Encore faut-il utiliser ce matériel à bon escient pendant la course. « Déjà, il faut réussir à se changer sur son vélo, prévient l’ancien de Cofidis. Il faut savoir enfiler un K-way évidemment, mais aussi l’enlever au bon moment. L’erreur que beaucoup font, c’est d’empiler les couches. Mais mettre des vêtements secs sur d’autres mouillés, ça sert à rien. Il faut donc enlever la première couche, et remettre des vêtements secs par-dessus. »

La Flèche wallonne a donné raison aux procéduriers. Ceux qui ont préféré se couvrir quitte à perdre du terrain sur les UAE, dont la grosse accélération sur la première montée du Mur de Huy coïncidait avec la chute de température, ont survécu au cataclysme. Les autres ont fini en stalactites. Et à partir de là, bon courage pour mettre une veste. « Le problème, décrit Rolland, c’est que quand on est mouillé et qu’on a les mains gelées, on ne peut rien faire. Ça m’est déjà arrivé de m’arrêter sur le bas-côté pour me faire rhabiller. »

L’entraide est parfois le dernier rempart des coureurs mis au supplice par les éléments. On vit ensemble, on se les pèle ensemble, bad boys forever. Hein, c’est pas ça ? « On ressent plus de solidarité quand il y a des moments compliqués, confirme l’ancien de Cofidis. Quand on voit un gars en souffrance pour mettre un truc dans sa poche ou enfiler son K-way, on va l’aider même s’il est pas dans notre équipe. L’année dernière, sur le Giro, je me suis retrouvé à prêter un K-Way à Maxime Bouet (Arkéa), c’est normal. Il y a plus d’entraide dans ces circonstances. »

Skjelmose « dans la forme de sa vie » deux jours après ? Mouais

A peine remis du choc thermique de mi-semaine, l’ami Mattias Skjelmose s’est voulu rassurant. Non seulement il participera à Liège-Bastogne-Liège, mais en plus, il jure s’être remis à 100 % de sa mésaventure. « Je peux dire, la main sur le cœur, que je suis dans la meilleure forme de ma vie. Honnêtement, je crois que je peux être là-haut dimanche et me battre pour le podium. » Sachant qu’aux gars qu’il n’a pas pu battre mercredi, il faut ajouter Pogacar et Mathieu van der Poel. C’est au mieux audacieux, au pire déraisonnable.
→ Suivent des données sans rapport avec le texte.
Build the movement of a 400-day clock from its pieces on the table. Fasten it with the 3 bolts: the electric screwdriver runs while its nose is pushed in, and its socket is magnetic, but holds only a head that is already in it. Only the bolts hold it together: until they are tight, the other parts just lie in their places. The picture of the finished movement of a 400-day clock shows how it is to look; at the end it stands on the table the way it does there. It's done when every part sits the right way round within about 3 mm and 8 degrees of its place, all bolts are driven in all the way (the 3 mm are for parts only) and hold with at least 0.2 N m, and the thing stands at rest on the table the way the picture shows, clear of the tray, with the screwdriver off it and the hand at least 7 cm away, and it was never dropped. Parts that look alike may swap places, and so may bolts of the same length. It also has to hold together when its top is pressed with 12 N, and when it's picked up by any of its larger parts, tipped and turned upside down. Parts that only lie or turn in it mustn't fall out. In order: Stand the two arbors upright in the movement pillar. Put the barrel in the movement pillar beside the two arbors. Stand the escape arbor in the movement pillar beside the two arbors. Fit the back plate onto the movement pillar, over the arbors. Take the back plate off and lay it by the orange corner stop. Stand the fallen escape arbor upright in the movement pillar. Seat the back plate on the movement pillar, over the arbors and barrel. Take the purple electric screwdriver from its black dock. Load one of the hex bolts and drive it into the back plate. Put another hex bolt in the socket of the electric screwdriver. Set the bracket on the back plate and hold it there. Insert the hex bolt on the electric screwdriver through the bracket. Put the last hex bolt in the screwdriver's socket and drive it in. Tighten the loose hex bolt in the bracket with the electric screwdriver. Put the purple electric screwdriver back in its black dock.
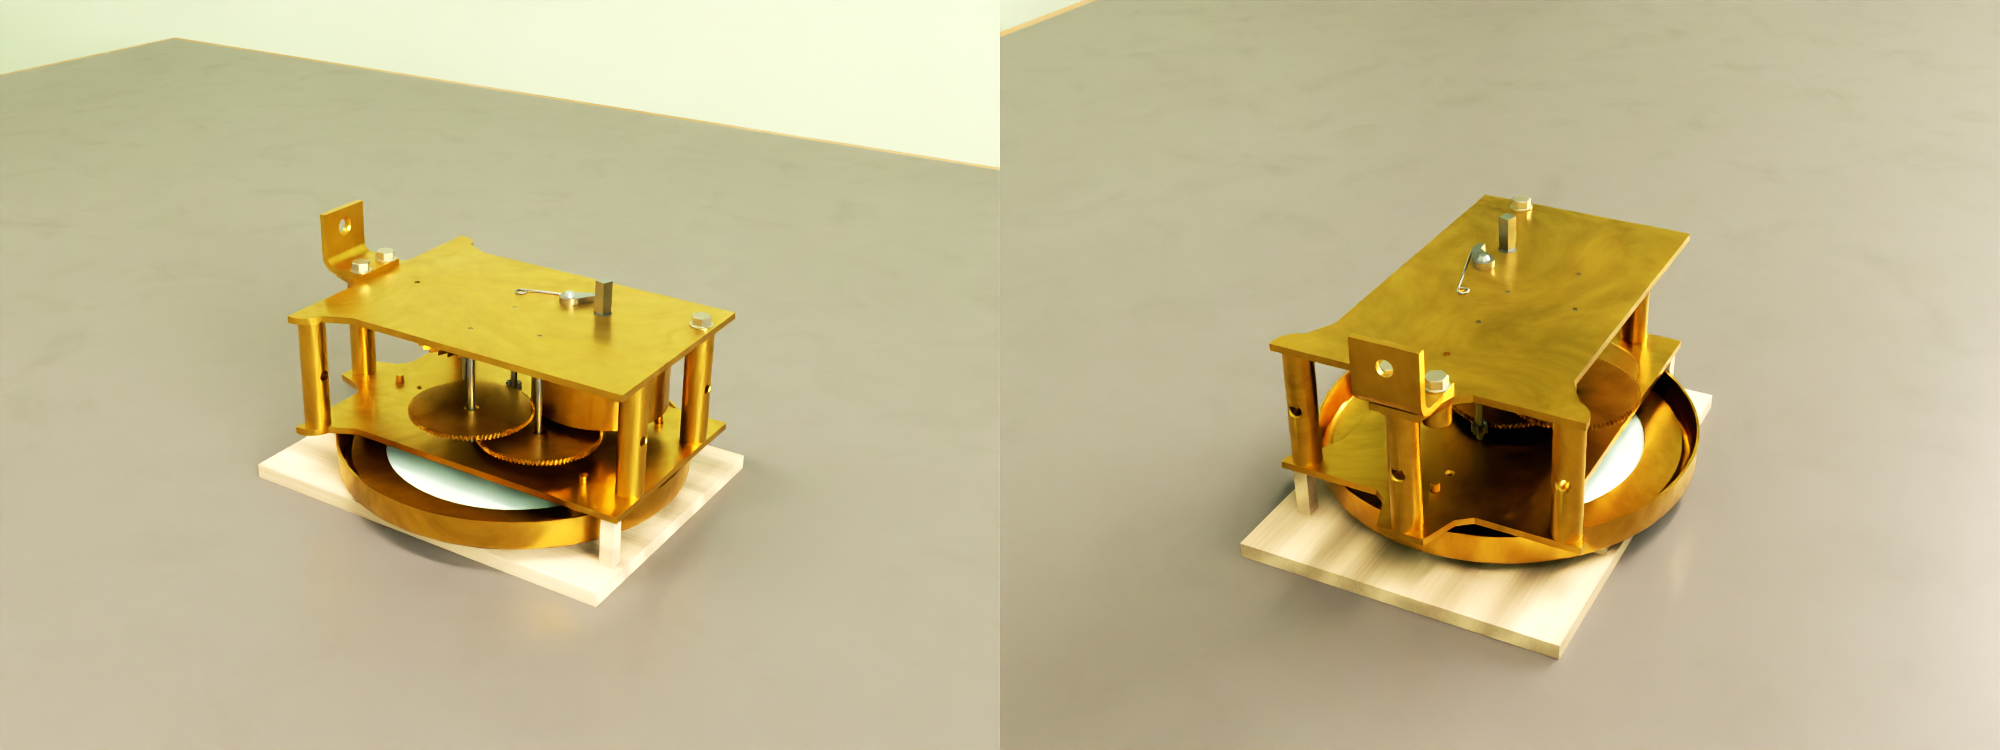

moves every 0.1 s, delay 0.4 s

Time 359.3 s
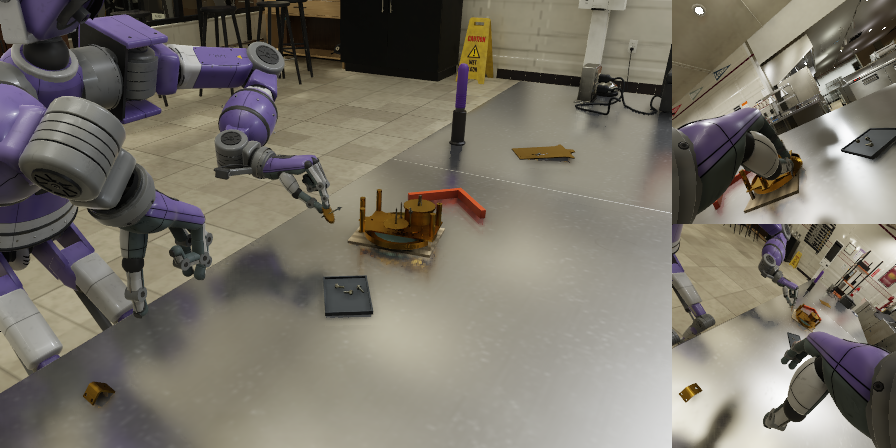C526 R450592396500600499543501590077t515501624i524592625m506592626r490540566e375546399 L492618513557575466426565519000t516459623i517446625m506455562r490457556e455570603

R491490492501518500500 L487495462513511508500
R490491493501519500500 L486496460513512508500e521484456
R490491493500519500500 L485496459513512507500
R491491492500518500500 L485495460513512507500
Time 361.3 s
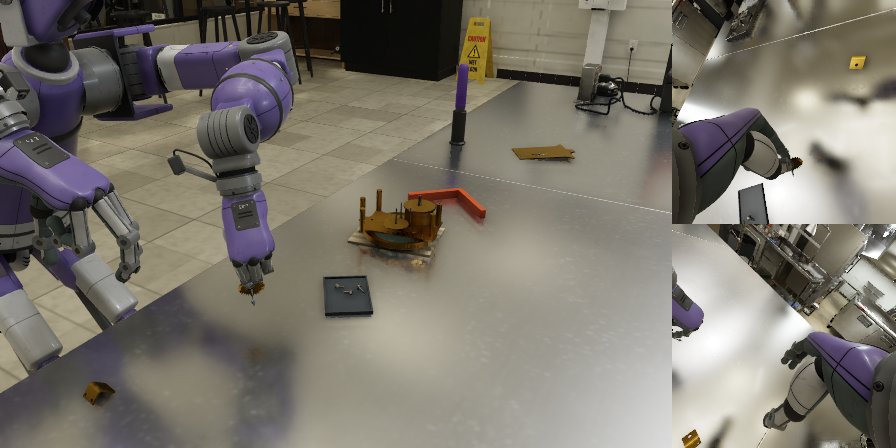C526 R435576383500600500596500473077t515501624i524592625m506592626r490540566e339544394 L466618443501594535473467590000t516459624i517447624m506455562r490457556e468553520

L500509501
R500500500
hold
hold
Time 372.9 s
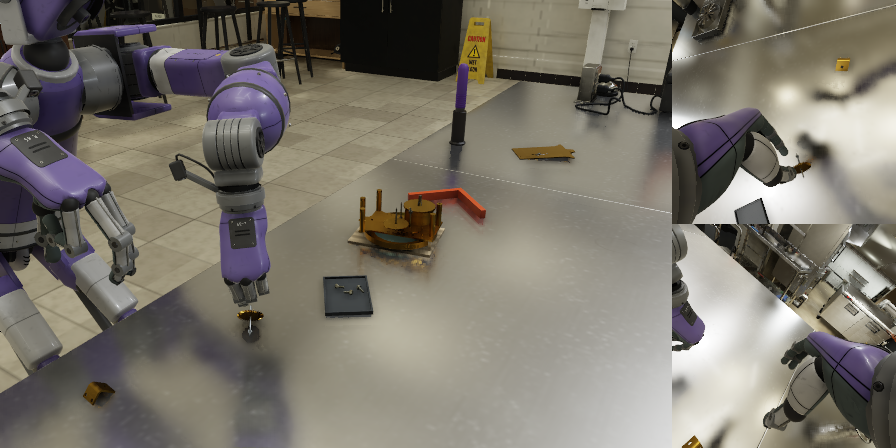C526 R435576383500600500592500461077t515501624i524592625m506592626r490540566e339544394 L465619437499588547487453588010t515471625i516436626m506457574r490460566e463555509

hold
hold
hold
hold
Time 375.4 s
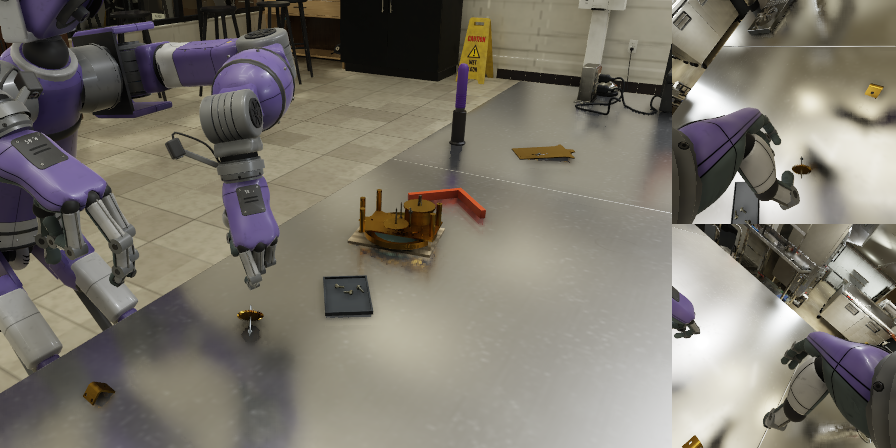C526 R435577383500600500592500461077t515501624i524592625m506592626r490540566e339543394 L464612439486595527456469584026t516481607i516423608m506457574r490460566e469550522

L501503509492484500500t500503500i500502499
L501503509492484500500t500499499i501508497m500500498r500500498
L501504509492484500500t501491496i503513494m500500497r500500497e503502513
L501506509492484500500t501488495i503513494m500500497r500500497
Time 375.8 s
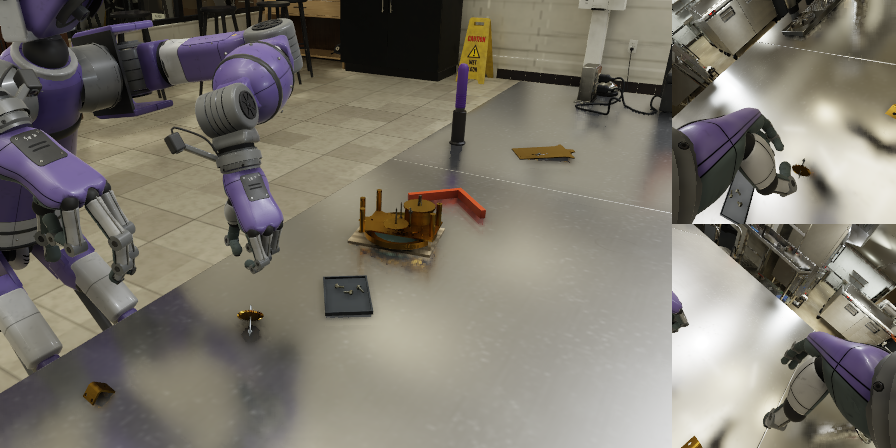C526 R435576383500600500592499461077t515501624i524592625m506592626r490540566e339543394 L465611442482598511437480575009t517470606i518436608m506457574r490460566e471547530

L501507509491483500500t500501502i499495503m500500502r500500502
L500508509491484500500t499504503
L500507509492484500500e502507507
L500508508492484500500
« Le froid peut parfois rester plusieurs heures dans le corps, a analysé le médecin du sport Kris Van de Mieren au micro de Sporza. C’est une attaque contre les organes qui doivent se régénérer. En fait, on ne sait ce qu’il en est vraiment que plusieurs semaines après l’effort. […] Dans 98 % des cas, les choses s’arrangent au bout de quelques semaines. Mais on ne le sait pas tout de suite et il n’y a jamais de certitude absolue. Ce n’est pas toujours inoffensif. »
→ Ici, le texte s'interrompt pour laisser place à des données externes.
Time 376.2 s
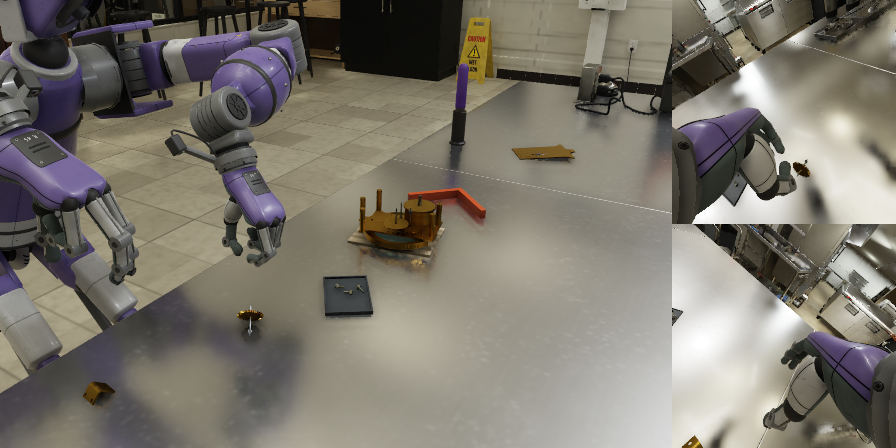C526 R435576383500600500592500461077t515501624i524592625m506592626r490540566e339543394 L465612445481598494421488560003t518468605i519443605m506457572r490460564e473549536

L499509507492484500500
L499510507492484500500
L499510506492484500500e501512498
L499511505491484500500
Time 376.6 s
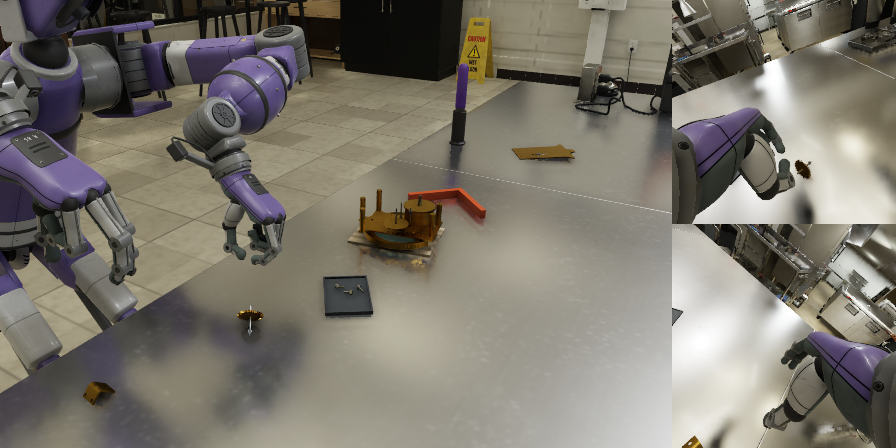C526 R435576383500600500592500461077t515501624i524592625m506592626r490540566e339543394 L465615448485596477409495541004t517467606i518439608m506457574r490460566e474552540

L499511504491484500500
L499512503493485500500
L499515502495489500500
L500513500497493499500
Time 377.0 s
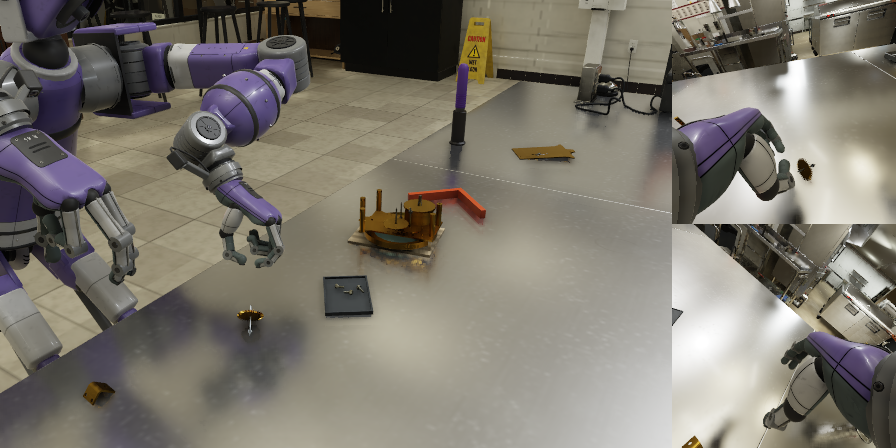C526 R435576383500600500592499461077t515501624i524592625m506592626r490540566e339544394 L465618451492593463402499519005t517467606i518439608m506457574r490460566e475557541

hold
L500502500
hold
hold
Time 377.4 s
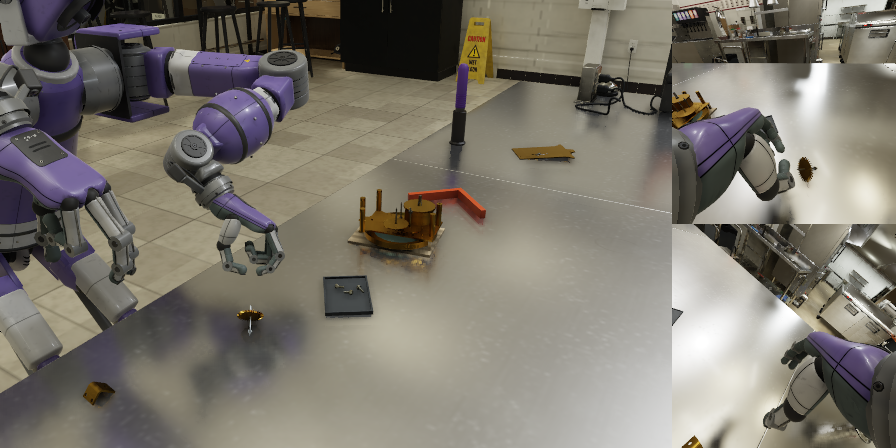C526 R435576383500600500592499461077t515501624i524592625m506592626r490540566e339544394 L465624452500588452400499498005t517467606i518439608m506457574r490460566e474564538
Pierre Rolland partage la prudence du médecin et va même plus loin. « S’il fait mauvais, son corps réagira encore plus vite que d’habitude, se crisper et se mettre en mode défensif. Le corps à une mémoire. S’il fait mauvais, il ne sera pas avec les meilleurs dans le final. » Le temps annoncé ce dimanche sera frais : 10 degrés à tout casser du côté de Liège, avec quelques averses et un fort vent de nord-est. Pas de pression ceci dit : pour faire mieux que mercredi, le Danois aura qu’à ne pas terminer dans les bras de son directeur sportif.